Future-Proofing Clinical Data Infrastructure: The Evolution Towards a Data Lakehouse Architecture

Solutions Review’s Contributed Content Series is a collection of contributed articles written by thought leaders in enterprise technology. In this feature, eClinical Solutions’ VP of Global Strategy Venu Mallarapu offers commentary on the evolution towards a data lakehouse architecture in clinical data infrastructure.

The life sciences industry faces intense pressure to accelerate clinical research timelines to keep pace with the speed of innovation in science and medicine and above all, deliver therapies to patients in need. Personalized medicine, digital trials and decentralization increase data volume from external data sources such as biomarkers, labs, wearables and more. Trials routinely use at least six external data sources, with many incorporating over 10. With increasing trial complexity comes increased data challenges. Today’s clinical trials demand innovative approaches to handle the exponential growth in data volume and diversity. Accurate and timely data insights are necessary for faster and better decision-making to reduce cycle times, improve productivity, scale operations, and develop new breakthroughs.

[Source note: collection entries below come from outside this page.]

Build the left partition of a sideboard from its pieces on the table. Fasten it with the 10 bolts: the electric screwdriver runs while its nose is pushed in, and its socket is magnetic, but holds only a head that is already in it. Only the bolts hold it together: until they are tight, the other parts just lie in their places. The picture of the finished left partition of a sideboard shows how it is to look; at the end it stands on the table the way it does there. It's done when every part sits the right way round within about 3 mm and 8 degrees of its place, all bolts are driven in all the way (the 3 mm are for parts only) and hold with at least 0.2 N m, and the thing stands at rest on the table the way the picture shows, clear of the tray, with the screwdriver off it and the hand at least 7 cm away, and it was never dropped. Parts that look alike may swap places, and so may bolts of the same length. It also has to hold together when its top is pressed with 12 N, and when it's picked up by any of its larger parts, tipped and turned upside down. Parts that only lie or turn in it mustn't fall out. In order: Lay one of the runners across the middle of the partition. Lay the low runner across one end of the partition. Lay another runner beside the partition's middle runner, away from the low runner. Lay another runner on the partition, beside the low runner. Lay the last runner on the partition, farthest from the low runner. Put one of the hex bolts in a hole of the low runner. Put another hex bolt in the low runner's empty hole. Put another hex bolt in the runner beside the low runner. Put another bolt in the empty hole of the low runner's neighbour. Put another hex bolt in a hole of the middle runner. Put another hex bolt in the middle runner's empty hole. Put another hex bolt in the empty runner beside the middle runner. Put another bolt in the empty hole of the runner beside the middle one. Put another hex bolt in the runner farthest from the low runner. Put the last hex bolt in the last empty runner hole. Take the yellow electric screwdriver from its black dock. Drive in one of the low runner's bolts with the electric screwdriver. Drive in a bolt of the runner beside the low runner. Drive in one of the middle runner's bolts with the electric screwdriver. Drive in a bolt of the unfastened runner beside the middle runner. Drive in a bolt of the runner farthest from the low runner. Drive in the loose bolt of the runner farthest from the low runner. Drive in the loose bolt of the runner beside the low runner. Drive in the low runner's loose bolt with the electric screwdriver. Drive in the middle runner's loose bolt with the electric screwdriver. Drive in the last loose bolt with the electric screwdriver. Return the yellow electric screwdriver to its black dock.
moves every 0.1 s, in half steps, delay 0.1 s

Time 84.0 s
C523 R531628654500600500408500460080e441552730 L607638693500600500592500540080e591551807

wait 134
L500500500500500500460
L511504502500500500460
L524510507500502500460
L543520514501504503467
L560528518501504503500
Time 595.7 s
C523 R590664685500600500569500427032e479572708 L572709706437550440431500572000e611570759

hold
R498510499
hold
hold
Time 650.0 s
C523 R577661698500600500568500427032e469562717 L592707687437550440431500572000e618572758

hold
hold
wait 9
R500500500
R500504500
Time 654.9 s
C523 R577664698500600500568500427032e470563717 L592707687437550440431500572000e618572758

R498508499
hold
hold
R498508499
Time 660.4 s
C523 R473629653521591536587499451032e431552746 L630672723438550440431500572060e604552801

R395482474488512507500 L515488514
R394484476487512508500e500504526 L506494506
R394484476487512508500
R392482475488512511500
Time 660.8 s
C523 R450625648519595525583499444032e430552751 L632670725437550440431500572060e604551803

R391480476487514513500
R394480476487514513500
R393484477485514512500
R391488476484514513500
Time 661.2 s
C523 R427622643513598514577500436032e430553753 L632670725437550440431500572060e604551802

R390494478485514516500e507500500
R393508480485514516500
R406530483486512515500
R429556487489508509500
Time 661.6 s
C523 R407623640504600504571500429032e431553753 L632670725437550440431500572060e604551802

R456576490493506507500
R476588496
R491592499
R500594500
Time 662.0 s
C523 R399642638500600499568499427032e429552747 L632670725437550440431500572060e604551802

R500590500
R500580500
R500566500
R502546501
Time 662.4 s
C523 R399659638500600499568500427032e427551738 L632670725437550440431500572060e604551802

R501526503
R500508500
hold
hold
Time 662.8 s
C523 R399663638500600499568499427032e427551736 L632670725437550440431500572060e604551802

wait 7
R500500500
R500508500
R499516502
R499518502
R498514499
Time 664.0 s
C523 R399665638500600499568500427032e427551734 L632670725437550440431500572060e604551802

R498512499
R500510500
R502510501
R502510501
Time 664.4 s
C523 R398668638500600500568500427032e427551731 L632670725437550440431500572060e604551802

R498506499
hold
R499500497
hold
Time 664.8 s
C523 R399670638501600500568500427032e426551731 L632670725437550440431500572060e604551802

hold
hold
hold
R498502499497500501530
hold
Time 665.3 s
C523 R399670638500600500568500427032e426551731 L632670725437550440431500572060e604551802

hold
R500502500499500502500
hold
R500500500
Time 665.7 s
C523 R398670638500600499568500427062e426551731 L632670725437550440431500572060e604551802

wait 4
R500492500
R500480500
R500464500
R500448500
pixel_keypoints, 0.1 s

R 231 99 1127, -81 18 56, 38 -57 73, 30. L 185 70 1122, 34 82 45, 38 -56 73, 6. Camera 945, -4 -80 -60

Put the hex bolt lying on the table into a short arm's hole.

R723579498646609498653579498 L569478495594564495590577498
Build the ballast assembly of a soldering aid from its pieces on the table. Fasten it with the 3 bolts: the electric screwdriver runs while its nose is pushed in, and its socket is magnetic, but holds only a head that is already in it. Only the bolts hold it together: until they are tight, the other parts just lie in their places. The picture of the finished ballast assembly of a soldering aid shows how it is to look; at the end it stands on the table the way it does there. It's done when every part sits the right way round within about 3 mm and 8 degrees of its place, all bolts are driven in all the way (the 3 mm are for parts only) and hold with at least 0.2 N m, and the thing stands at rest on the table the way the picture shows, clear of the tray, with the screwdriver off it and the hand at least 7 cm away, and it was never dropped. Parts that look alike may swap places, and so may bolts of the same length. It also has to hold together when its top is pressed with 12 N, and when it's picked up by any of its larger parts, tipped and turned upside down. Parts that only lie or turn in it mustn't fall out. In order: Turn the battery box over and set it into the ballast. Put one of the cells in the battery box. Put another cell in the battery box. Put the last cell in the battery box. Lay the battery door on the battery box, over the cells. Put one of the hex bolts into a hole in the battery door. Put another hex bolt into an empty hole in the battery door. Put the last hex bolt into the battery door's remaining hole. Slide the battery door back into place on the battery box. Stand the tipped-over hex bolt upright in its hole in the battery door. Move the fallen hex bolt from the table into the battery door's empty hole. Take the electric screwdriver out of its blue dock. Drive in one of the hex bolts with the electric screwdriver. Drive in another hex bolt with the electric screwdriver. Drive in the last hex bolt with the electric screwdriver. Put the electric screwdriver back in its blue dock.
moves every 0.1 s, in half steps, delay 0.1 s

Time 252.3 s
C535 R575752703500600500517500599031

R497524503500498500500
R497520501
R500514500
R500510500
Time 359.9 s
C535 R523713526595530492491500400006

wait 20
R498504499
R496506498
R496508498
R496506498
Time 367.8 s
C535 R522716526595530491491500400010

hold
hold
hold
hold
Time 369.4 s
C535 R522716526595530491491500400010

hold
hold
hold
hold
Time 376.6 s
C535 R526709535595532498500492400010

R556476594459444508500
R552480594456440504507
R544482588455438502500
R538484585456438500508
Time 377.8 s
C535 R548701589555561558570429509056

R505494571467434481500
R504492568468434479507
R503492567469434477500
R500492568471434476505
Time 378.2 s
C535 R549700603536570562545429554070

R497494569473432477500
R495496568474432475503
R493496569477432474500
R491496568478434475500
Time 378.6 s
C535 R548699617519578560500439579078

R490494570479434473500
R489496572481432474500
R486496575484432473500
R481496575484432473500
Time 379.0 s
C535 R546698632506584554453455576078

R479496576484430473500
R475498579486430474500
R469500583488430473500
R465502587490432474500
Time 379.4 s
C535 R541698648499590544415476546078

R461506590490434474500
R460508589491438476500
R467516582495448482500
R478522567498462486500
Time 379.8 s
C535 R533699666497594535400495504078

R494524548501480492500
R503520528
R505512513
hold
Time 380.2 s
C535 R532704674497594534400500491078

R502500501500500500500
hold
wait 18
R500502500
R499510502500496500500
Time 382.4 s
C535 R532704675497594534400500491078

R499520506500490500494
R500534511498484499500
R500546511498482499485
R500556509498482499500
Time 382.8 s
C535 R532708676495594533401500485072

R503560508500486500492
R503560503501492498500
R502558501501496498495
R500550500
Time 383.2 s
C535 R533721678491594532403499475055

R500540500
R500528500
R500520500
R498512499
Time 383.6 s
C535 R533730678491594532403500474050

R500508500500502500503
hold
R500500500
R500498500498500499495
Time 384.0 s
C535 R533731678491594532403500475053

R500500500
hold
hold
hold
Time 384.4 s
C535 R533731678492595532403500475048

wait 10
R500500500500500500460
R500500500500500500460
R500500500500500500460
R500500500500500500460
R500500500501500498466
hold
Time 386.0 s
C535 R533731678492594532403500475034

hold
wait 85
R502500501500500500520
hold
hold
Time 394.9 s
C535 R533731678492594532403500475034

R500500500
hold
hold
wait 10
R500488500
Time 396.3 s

Driven by the need for speed and efficiency, the clinical data technology landscape is also transforming. Removing fragmentation and silos is very critical to accelerate this transformation. End users must have access to data and tools that facilitate risk-based approaches, collaboration, and automation in place of inefficient, manual methods for interacting with data. In addition to addressing the data challenges of today, modern research demands modern, scalable technology that supports the science and data needs to come. The ways in which trials are conducted, including how data is managed, must advance accordingly. As decentralized clinical trials (DCTs) and novel trial approaches become more widely adopted, traditional approaches to data acquisition, aggregation, cleaning, and analysis must be re-evaluated.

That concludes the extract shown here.